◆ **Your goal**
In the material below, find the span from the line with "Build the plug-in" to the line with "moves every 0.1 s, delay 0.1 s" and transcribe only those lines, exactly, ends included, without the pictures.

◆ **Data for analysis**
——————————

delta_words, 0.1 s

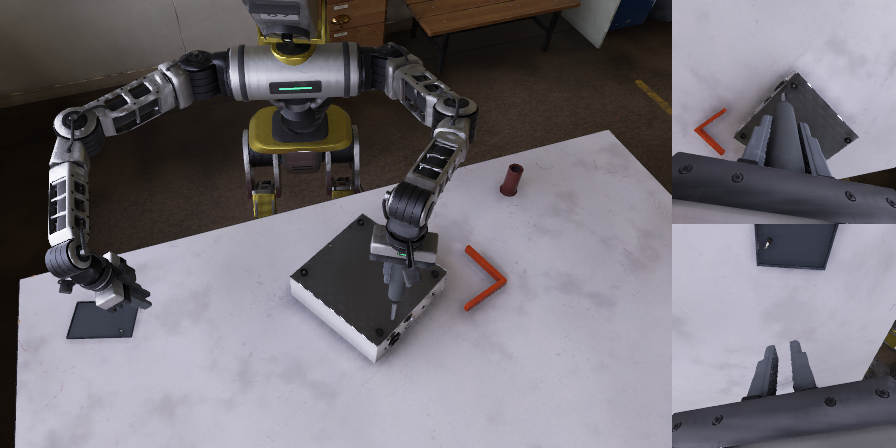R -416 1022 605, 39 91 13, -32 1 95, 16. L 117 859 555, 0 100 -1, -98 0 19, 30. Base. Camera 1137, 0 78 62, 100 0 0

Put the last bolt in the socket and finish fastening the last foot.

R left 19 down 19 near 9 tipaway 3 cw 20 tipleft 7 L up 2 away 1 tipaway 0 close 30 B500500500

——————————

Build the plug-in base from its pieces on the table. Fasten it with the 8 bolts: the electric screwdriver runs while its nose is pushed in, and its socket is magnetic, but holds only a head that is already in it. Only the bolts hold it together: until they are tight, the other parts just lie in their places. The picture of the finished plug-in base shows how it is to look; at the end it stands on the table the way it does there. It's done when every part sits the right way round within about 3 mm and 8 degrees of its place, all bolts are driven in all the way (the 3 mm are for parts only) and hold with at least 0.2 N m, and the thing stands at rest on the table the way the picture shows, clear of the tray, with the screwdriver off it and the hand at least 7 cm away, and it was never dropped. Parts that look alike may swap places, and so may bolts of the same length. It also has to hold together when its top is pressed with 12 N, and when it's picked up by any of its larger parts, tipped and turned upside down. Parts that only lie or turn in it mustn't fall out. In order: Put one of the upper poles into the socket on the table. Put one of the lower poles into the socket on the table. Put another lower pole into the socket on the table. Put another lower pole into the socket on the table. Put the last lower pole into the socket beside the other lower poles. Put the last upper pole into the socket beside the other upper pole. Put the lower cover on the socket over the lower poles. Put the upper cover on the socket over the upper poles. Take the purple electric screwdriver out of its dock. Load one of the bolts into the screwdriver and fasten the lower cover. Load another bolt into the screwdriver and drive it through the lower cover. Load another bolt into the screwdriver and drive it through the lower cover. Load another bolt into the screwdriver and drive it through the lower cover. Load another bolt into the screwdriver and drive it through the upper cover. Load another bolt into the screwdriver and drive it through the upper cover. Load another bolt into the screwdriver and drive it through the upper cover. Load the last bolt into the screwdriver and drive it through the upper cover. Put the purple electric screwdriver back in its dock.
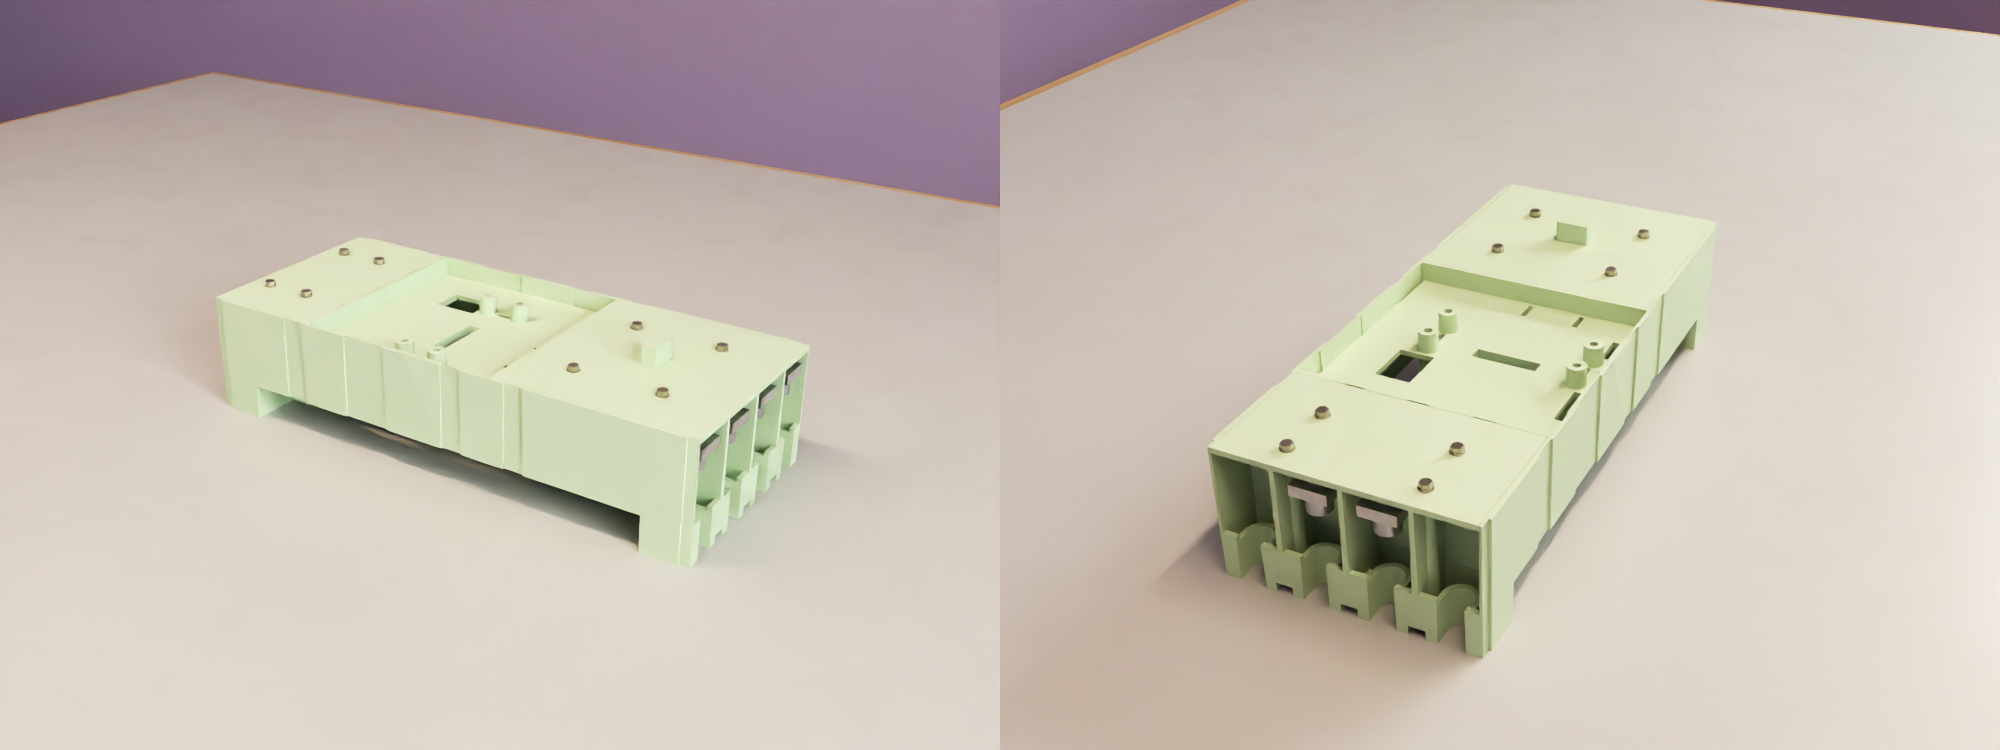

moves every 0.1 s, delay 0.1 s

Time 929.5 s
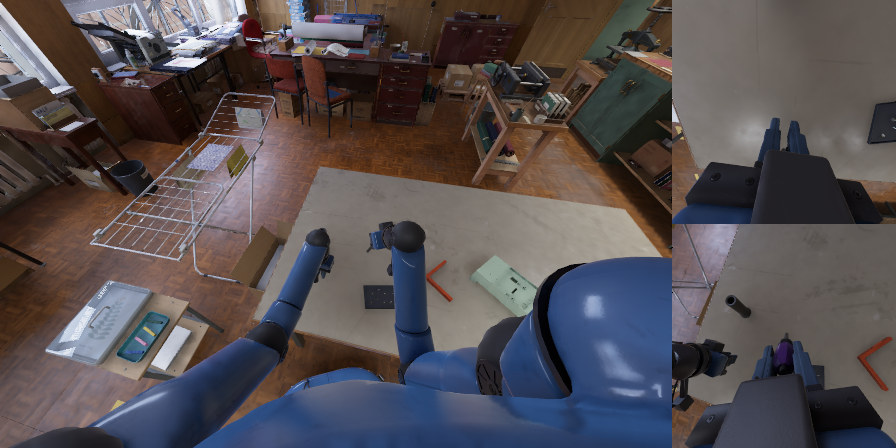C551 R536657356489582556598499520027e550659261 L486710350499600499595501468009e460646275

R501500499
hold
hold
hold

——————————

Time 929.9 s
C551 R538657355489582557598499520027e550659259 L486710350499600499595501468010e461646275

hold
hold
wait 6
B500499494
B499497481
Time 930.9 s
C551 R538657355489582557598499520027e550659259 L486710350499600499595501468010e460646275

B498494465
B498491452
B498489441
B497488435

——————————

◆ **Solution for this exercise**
Build the plug-in base from its pieces on the table. Fasten it with the 8 bolts: the electric screwdriver runs while its nose is pushed in, and its socket is magnetic, but holds only a head that is already in it. Only the bolts hold it together: until they are tight, the other parts just lie in their places. The picture of the finished plug-in base shows how it is to look; at the end it stands on the table the way it does there. It's done when every part sits the right way round within about 3 mm and 8 degrees of its place, all bolts are driven in all the way (the 3 mm are for parts only) and hold with at least 0.2 N m, and the thing stands at rest on the table the way the picture shows, clear of the tray, with the screwdriver off it and the hand at least 7 cm away, and it was never dropped. Parts that look alike may swap places, and so may bolts of the same length. It also has to hold together when its top is pressed with 12 N, and when it's picked up by any of its larger parts, tipped and turned upside down. Parts that only lie or turn in it mustn't fall out. In order: Put one of the upper poles into the socket on the table. Put one of the lower poles into the socket on the table. Put another lower pole into the socket on the table. Put another lower pole into the socket on the table. Put the last lower pole into the socket beside the other lower poles. Put the last upper pole into the socket beside the other upper pole. Put the lower cover on the socket over the lower poles. Put the upper cover on the socket over the upper poles. Take the purple electric screwdriver out of its dock. Load one of the bolts into the screwdriver and fasten the lower cover. Load another bolt into the screwdriver and drive it through the lower cover. Load another bolt into the screwdriver and drive it through the lower cover. Load another bolt into the screwdriver and drive it through the lower cover. Load another bolt into the screwdriver and drive it through the upper cover. Load another bolt into the screwdriver and drive it through the upper cover. Load another bolt into the screwdriver and drive it through the upper cover. Load the last bolt into the screwdriver and drive it through the upper cover. Put the purple electric screwdriver back in its dock.

moves every 0.1 s, delay 0.1 s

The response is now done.